June 11, 2015
Congress should explore fundamental issues and assumptions underlying U.S. policy toward Iran.
Iranian and Western negotiators in Vienna may or may not reach a final accord by June 30, exchanging sanctions relief for limitations on Iran’s nuclear program, and there is talk of another extension. Congress will have one month—two if an accord is reached during the summer recess—to approve or disapprove the deal. While recent statements by Iranian officials including Supreme Leader Ali Khamenei have raised doubts about how close the parties are to agreement, negotiations continue; and should an agreement emerge, Congress will face enormous pressures to endorse it.
From the outset, the Obama administration has briefed oversight committees but excluded Congress from its deliberative process, and few details from the negotiating table have been leaked. This has fed sentiment on Capitol Hill to increase sanctions pressure, and raised political resistance to an accord with Iran.
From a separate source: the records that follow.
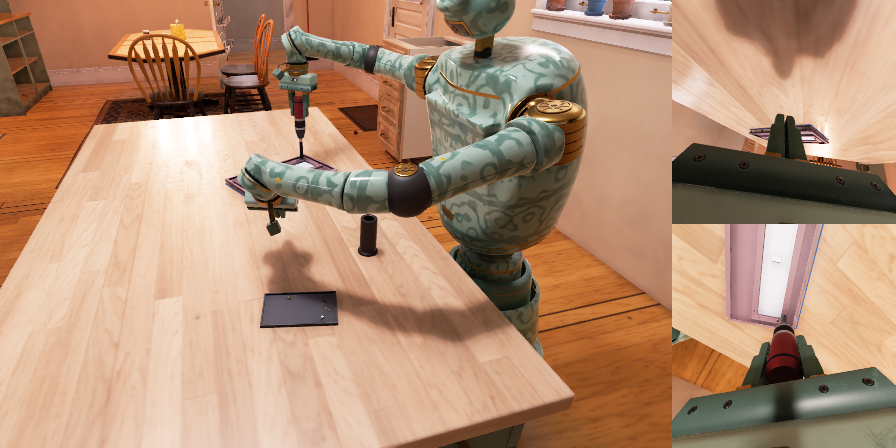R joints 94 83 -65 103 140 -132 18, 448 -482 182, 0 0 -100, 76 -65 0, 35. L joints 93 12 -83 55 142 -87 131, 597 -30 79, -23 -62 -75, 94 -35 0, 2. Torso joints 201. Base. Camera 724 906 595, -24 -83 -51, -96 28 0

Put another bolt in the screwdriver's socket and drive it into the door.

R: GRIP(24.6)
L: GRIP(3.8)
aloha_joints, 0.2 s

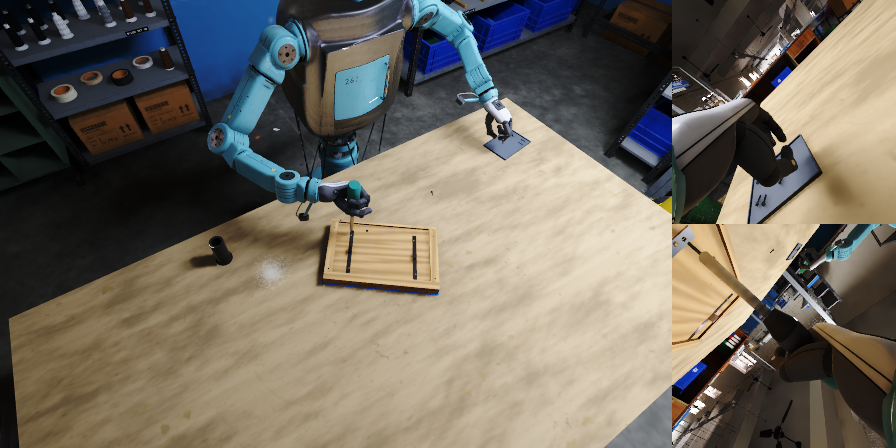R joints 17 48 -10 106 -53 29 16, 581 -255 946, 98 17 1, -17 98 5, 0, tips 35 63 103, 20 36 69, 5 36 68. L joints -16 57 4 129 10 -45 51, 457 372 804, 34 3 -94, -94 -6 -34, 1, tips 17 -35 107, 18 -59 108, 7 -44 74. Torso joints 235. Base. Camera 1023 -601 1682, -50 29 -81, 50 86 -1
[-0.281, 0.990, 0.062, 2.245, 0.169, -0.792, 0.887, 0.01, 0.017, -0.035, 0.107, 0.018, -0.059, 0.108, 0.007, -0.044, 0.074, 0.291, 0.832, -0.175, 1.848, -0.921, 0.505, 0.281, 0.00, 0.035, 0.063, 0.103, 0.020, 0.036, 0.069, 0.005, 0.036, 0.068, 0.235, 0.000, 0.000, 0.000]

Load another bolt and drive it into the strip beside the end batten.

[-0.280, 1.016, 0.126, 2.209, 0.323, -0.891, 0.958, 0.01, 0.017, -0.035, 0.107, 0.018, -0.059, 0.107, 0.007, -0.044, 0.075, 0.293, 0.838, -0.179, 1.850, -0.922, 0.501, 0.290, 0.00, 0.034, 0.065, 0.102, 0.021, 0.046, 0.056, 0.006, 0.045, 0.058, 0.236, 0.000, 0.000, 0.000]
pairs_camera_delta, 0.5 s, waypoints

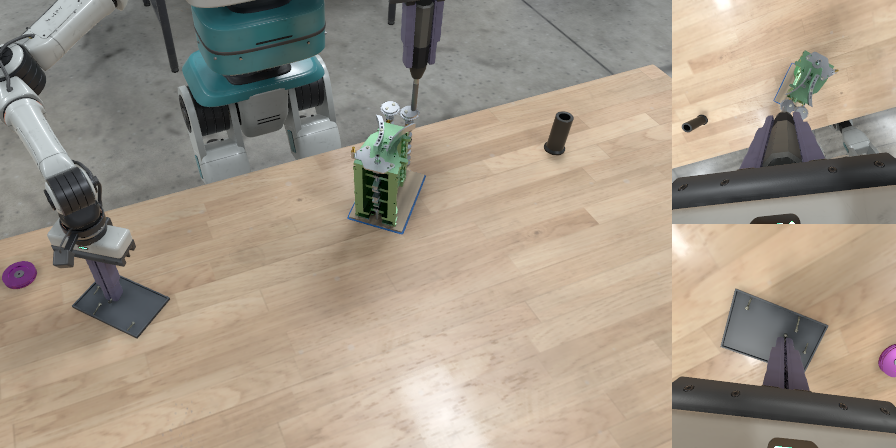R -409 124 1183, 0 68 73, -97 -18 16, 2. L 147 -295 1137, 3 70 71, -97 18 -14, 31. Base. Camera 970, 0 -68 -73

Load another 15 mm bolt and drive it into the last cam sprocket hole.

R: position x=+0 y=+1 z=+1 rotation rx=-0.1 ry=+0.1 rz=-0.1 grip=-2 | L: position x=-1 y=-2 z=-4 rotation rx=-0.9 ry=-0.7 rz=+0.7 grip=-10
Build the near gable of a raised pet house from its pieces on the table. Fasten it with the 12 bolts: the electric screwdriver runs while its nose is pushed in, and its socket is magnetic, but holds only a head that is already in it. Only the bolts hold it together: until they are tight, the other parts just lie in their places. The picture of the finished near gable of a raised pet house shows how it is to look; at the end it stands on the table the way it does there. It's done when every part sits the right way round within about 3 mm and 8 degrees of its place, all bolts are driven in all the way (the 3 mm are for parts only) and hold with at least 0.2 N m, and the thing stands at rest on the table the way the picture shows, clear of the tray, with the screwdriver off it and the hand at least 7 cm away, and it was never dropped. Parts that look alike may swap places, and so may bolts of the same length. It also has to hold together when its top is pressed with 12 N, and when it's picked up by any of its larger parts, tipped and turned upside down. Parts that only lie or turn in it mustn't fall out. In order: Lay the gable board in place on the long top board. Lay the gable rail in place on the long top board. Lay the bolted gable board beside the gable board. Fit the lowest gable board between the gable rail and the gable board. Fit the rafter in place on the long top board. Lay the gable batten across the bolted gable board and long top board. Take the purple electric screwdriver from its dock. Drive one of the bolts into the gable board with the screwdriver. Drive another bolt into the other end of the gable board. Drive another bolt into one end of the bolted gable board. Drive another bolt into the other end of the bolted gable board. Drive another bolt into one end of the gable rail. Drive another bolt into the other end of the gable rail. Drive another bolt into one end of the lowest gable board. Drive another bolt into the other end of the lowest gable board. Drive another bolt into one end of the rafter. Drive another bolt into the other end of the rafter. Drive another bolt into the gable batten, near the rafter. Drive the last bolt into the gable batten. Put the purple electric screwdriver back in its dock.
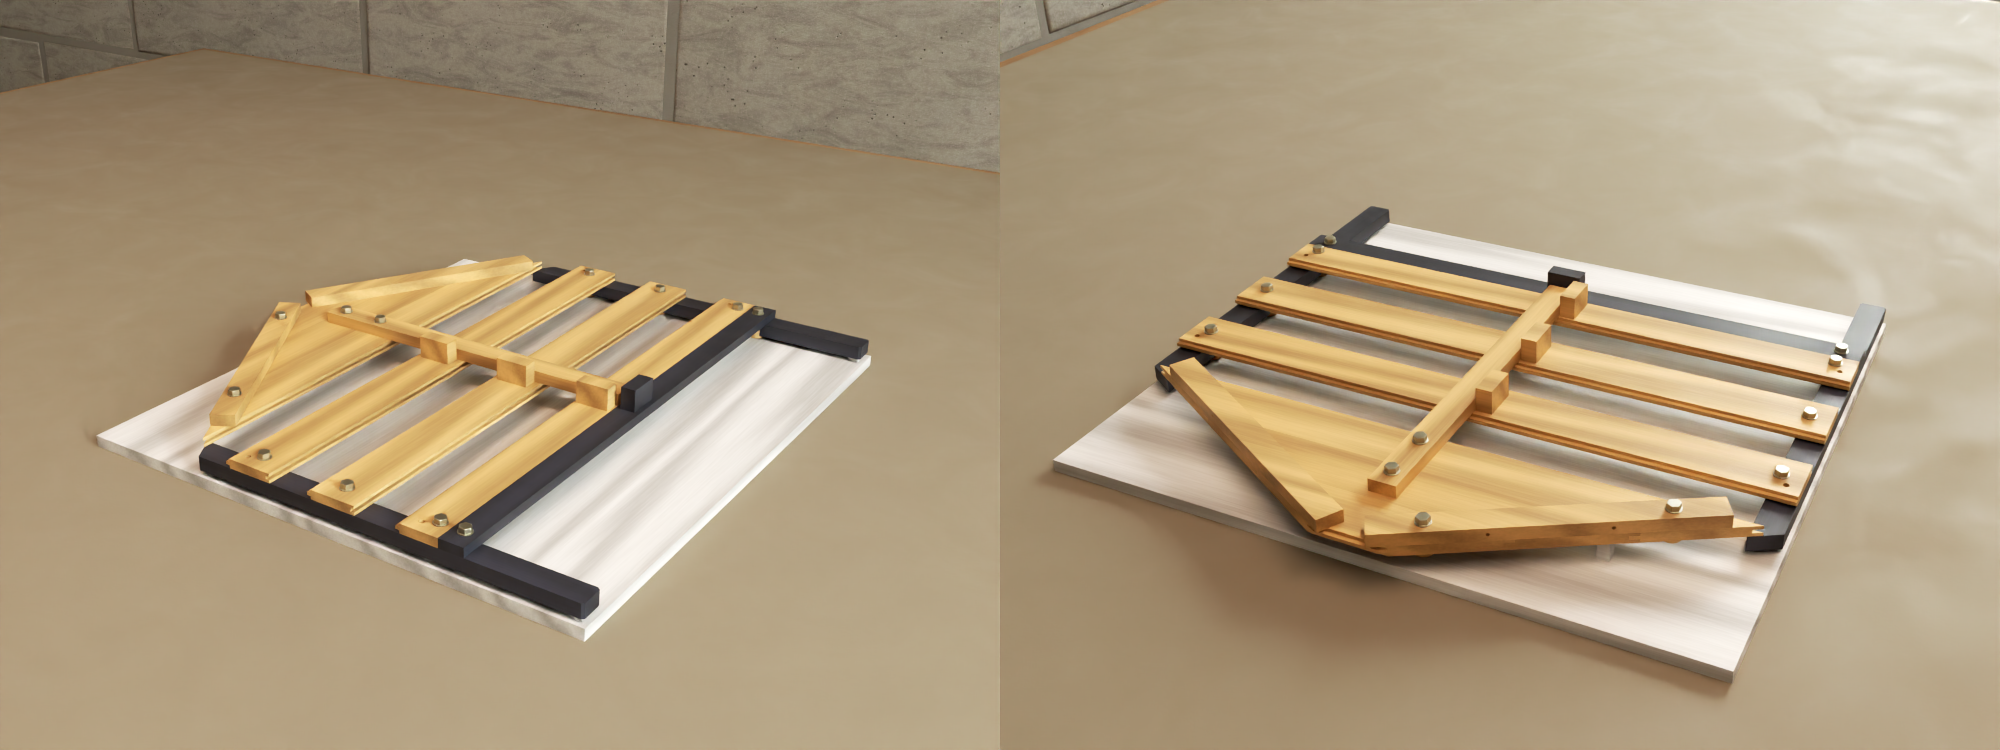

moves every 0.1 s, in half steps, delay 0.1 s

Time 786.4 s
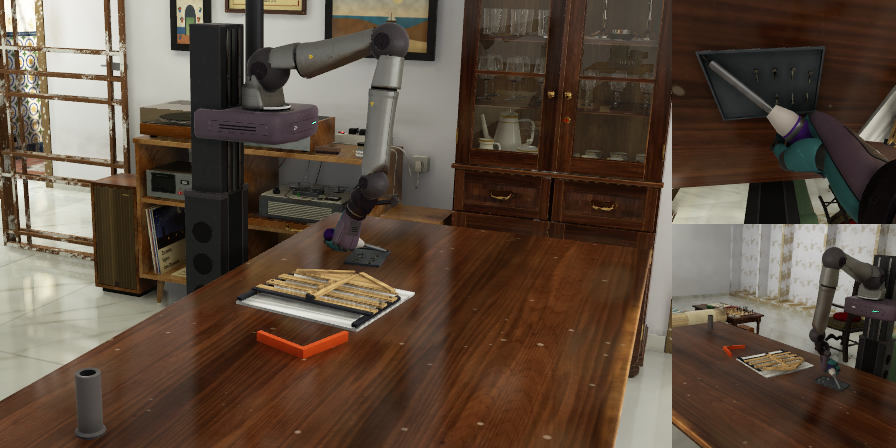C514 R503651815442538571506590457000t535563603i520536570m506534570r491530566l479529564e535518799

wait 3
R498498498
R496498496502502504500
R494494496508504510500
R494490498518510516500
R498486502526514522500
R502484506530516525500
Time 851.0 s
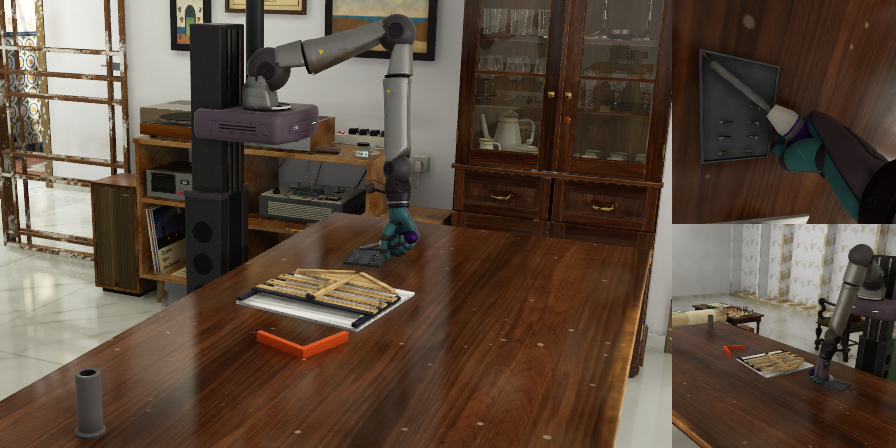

Despite their misgivings, legislators and staff will be at a disadvantage in disputing the judgment of Secretary of Energy (and MIT nuclear physicist) Ernest Moniz about the adequacy of verification modalities and the estimated warning time to detect an Iranian nuclear weapons “breakout.” Congress, moreover, will face a stark choice: either endorse the negotiated terms, or be blamed for jettisoning the only available nuclear restraints on Iran while releasing the other P5+1 countries to lift their own sanctions.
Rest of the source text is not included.